The amendment would raise the minimum wage in Arkansas from $5.15 to $6.15 an hour and thereafter raise it automatically in consonance with the Consumer Price Index. The group will have to get the signatures of more than 80,000 Arkansas voters to get the proposition on the 2006 general-election ballot. That is a physically daunting task, but it should be no political problem. A poll shows that roughly 87 percent of Arkansans support the idea. That will change, no doubt, when the opposition ads pose the ruin of the state’s economy if voters ratify it but Arkansas voters have nearly always embraced proposals that undergird the economic security of workers and their families, starting with child labor laws and workers compensation. It will be no different this time.
Even at $6.15 an hour, the neediest workers will be far off the pace of previous generations. American hourly wages adjusted for inflation have been falling for 30 years, most dramatically since 2000. The minimum wage has been flat at $5.15 an hour since 1997. Congress and the Bush administration seem adamant that it never be raised again at the federal level. Raising the lowest wages could affect profit margins, executive bonuses and shareholder values. The Arkan-sas Legislature early this year emasculated a bill that would have raised the floor for Arkan-sas workers. Arkansas voters, we suspect, will not be so flinthearted.
The president of the Ark-ansas State Chamber of Commerce implied that the organization would not oppose the proposal if it gets on the ballot, but we have a hunch that will change. He said it would not affect many Arkansans because the vast majority of businesses pay more than $6.15 to all their employees.

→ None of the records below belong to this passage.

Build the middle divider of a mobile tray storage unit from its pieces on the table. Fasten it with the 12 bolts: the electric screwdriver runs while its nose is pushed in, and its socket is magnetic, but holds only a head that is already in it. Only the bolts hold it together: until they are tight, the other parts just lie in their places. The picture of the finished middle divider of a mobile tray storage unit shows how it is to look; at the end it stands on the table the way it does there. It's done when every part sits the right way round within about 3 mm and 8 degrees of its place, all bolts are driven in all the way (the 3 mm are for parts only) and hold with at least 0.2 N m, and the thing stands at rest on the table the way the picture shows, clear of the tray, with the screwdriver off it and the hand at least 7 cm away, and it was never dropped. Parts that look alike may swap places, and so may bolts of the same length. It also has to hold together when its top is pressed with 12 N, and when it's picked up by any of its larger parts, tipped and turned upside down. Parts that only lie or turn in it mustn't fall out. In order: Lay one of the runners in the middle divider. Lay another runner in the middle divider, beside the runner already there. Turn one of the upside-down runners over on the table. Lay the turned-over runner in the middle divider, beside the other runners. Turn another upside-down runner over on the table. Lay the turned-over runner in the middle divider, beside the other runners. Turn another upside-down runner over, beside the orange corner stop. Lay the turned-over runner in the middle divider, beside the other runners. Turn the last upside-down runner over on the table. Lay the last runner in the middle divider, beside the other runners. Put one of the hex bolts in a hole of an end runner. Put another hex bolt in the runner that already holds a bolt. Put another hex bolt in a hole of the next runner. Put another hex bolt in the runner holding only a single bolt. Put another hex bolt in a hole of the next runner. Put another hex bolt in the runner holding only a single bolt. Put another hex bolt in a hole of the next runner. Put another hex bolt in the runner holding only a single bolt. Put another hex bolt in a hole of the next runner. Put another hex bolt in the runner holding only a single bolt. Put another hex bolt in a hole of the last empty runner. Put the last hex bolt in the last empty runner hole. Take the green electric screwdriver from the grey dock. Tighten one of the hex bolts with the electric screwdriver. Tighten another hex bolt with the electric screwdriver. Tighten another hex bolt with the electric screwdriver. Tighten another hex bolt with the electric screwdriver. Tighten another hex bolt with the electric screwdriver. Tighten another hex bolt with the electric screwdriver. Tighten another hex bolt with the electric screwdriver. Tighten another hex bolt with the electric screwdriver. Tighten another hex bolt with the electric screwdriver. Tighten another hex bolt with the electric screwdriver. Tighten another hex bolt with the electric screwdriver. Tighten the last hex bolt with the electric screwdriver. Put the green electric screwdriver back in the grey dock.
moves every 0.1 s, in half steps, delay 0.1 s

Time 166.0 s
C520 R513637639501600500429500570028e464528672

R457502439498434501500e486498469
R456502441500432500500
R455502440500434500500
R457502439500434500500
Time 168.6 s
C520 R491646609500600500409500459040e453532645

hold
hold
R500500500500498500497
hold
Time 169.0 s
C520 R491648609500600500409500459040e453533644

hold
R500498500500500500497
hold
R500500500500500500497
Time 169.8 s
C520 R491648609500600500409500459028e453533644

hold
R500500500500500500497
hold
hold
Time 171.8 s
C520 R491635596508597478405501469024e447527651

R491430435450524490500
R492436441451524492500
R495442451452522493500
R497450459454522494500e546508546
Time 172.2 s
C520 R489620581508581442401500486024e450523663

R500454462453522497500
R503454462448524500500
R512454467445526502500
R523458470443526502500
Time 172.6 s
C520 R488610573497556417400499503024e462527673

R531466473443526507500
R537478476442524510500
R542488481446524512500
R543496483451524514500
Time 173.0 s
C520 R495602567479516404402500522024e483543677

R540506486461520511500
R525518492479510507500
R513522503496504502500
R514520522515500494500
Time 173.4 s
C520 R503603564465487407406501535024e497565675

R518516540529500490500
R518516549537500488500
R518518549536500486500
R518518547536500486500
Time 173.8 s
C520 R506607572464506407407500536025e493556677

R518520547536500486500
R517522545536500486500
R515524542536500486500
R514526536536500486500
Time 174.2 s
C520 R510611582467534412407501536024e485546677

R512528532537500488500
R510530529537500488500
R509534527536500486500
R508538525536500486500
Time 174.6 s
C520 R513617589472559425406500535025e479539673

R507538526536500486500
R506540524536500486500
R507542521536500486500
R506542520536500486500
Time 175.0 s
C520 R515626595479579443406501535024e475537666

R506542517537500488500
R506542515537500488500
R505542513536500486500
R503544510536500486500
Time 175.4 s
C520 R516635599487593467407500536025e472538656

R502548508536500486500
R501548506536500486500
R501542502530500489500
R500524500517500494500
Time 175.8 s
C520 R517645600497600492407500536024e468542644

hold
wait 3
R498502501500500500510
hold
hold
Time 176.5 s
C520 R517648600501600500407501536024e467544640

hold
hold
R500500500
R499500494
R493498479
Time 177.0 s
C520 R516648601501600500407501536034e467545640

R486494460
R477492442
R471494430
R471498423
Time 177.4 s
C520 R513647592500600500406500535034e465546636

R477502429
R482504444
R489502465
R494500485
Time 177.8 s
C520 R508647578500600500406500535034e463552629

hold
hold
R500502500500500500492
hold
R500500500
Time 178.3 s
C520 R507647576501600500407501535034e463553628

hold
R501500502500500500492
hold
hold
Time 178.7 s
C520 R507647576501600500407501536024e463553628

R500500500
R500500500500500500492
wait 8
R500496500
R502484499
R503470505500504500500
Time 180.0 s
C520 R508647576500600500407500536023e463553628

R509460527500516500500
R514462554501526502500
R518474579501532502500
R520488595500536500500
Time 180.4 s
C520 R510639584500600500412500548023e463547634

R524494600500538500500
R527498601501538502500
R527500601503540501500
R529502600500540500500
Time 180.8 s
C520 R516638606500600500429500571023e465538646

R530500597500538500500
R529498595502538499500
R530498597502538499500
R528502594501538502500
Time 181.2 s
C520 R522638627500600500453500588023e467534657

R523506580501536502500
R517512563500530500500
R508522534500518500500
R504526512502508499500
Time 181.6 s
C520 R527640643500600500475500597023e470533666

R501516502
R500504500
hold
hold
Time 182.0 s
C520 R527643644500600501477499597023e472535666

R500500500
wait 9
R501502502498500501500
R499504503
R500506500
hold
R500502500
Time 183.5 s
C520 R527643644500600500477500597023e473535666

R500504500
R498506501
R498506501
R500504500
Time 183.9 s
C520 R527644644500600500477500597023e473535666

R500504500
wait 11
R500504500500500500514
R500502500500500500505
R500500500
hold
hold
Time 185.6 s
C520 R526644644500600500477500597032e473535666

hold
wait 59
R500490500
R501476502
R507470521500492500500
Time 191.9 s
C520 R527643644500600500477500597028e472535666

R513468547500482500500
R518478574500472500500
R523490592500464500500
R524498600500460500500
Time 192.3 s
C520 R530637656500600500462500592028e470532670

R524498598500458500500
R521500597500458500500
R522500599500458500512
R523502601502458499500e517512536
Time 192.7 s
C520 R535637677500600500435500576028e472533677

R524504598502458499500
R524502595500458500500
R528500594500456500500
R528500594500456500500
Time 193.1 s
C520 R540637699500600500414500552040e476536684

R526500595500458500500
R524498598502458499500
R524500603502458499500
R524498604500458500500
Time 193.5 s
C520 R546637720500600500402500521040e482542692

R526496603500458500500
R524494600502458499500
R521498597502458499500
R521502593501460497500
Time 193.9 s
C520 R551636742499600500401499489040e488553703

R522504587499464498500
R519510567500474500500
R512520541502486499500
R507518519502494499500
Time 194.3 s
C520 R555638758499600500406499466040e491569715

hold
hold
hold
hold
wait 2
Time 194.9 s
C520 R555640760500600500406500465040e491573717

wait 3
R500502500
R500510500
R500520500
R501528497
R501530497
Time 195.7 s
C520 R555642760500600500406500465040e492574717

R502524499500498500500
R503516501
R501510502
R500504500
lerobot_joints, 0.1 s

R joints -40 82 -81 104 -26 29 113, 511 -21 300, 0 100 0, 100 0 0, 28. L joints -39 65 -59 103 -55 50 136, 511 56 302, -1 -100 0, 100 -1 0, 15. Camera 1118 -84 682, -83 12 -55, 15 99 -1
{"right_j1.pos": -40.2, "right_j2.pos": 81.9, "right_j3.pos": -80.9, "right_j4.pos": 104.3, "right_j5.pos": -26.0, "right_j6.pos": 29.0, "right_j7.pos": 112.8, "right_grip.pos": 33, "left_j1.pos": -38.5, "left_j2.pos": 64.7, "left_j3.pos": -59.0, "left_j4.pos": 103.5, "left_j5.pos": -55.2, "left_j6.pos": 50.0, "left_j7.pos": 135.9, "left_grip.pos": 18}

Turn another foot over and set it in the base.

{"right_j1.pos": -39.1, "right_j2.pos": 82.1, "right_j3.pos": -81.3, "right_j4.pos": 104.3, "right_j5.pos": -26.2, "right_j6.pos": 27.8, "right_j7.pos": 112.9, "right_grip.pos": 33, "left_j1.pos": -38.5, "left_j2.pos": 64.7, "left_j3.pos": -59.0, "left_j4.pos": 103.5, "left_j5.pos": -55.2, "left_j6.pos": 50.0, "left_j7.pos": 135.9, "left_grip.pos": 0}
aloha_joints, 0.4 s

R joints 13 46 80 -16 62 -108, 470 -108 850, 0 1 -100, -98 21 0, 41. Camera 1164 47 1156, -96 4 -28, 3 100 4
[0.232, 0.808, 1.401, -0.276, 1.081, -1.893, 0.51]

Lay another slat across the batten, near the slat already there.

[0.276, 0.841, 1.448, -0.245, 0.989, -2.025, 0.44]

True, it is not a large share of the workforce, but raising the incomes of the 127,000 workers who are at the floor now is not an insignificant step for the state and certainly not for them. They are the workers who almost certainly have no employer health insurance and no pension plan, and those most vulnerable to retail price hikes, big leaps in fuel costs and economic dislocation. They have some of the most dangerous and degrading day-to-day jobs. They are less likely to get paid vacations, paid holidays and sick and family leave.
“We live in a great nation,” said Rev. Stephen Copley, senior pastor of North Little Rock First United Methodist Church and chair of Give Arkansans a Raise Now. “Folks should not work hard, play by the rules and live in poverty.”
They would still live in poverty if the proposal is ratified, but not quite so deeply as now.
Next year, the campaign against the amendment will say that the beneficiaries would merely be youngsters in part-time jobs, mainly fast-food restaurants, who are on their way up the economic ladder anyway. That has been the battle cry in every minimum-wage effort in Congress for 50 years but it does not fly.
It is a myth. Economics professors Sheldon Danziger of the University of Michigan and Peter Gottschalk of Boston College found that most low-wage workers no longer move up to the middle class. About half of people whose family income ranked them in the bottom fifth of the country in 1968 were still there in 1991. Of those who did move up, 75 percent were still well below the median income. The U.S. economy no longer provides much mobility for low-income workers.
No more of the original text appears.